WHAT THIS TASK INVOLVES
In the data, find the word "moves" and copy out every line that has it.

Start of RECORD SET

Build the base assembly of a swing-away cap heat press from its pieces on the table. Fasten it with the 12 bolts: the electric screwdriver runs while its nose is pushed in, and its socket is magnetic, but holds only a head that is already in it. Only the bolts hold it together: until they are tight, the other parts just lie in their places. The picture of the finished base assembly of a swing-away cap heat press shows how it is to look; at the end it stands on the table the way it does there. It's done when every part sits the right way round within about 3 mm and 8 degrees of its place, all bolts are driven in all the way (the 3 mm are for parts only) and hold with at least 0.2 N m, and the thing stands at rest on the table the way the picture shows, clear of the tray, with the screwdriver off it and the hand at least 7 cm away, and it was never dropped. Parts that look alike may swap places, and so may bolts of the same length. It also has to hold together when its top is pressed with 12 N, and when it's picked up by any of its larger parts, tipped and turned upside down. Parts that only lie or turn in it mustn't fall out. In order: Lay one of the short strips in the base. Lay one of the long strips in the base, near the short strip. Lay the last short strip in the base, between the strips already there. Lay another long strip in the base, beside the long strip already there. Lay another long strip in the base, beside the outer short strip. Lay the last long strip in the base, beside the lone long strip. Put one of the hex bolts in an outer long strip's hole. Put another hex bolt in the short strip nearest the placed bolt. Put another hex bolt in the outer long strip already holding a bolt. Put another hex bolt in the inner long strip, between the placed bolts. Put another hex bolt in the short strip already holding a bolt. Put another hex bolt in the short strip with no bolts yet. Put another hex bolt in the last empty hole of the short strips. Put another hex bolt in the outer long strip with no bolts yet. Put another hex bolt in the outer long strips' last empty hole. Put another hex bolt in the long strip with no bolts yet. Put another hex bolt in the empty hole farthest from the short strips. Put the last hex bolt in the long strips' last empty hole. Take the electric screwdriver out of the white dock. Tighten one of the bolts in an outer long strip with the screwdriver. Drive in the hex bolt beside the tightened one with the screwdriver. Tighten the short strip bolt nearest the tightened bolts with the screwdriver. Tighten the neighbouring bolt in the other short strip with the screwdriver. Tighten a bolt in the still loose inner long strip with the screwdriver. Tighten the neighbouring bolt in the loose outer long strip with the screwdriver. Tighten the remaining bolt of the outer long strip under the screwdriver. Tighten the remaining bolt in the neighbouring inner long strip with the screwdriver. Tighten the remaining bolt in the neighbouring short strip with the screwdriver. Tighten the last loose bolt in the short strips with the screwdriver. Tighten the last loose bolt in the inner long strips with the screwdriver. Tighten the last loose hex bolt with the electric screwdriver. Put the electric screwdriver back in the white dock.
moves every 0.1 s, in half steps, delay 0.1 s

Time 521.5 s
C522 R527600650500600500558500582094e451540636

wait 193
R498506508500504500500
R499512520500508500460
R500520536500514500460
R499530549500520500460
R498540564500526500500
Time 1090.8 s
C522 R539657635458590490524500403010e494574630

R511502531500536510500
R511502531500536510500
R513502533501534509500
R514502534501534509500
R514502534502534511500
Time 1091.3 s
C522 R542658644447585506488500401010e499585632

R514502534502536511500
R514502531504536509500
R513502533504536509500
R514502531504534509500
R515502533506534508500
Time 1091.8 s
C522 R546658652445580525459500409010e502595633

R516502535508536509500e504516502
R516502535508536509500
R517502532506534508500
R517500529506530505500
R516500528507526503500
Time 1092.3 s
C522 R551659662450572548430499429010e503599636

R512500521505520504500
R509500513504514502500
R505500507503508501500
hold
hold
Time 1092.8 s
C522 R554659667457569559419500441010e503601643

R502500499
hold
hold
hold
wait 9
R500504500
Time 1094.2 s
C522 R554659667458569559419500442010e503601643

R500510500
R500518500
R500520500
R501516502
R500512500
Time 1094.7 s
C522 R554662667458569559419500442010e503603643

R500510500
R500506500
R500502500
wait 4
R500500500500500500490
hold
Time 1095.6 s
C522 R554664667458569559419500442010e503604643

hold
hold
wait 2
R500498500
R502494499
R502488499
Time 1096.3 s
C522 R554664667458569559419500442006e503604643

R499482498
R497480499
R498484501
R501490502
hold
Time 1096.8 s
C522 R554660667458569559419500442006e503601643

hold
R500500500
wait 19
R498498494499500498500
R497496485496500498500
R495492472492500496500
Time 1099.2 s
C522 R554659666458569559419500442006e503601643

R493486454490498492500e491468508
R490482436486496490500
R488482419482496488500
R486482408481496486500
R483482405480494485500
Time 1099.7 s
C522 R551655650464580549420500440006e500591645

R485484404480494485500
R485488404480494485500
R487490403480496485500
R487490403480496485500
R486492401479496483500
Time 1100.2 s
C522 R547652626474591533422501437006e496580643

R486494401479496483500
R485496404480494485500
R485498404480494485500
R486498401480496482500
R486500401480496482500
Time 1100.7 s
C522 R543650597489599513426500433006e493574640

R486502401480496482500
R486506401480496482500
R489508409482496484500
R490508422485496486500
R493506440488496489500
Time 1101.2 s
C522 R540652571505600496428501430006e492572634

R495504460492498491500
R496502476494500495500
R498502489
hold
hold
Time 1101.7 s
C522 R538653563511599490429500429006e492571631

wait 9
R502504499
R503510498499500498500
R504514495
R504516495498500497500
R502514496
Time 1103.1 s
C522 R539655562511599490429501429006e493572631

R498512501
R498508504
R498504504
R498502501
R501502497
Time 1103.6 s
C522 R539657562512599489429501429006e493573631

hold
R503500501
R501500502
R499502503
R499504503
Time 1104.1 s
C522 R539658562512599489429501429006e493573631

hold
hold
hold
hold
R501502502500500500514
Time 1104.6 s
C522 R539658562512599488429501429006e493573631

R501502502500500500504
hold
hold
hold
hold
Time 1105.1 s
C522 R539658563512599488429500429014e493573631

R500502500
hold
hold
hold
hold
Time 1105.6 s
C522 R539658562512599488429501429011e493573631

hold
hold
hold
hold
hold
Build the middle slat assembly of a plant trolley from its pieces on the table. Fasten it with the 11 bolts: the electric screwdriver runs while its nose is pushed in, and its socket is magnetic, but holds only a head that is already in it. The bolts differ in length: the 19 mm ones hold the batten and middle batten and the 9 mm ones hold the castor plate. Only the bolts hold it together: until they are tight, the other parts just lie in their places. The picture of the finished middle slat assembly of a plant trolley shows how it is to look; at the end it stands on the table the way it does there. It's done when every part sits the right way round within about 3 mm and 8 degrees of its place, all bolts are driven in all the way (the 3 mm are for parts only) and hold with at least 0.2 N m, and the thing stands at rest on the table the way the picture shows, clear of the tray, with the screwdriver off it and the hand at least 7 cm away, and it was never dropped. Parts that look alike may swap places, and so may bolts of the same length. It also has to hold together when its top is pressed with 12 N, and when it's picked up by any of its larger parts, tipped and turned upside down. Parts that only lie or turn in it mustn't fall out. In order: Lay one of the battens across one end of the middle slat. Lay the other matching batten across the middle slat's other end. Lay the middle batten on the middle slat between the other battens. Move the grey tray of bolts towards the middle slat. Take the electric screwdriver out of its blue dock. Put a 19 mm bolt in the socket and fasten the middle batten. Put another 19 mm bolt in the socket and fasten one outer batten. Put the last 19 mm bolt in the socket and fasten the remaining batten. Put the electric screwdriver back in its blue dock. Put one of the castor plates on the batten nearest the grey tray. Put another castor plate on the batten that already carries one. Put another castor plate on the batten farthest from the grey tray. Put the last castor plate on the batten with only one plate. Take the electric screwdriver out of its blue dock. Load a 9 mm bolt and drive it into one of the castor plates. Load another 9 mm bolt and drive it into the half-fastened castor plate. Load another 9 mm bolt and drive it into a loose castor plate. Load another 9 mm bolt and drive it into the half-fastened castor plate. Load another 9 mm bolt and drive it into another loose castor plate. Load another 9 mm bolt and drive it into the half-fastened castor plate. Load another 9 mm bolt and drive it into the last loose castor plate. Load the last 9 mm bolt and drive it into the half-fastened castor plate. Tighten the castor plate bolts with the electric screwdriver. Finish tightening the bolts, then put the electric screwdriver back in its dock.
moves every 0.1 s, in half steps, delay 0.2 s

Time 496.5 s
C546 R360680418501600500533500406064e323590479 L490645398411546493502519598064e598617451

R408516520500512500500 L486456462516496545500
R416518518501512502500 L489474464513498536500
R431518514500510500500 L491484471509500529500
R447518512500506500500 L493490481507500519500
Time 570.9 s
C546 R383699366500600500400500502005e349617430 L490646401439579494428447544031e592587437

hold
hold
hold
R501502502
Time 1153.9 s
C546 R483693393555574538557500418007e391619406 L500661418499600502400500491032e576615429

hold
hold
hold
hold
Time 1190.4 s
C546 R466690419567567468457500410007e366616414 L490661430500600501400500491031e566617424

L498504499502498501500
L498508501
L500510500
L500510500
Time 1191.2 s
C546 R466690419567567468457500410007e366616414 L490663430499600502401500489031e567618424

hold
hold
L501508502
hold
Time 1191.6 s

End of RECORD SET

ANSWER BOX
moves every 0.1 s, in half steps, delay 0.1 s
moves every 0.1 s, in half steps, delay 0.2 s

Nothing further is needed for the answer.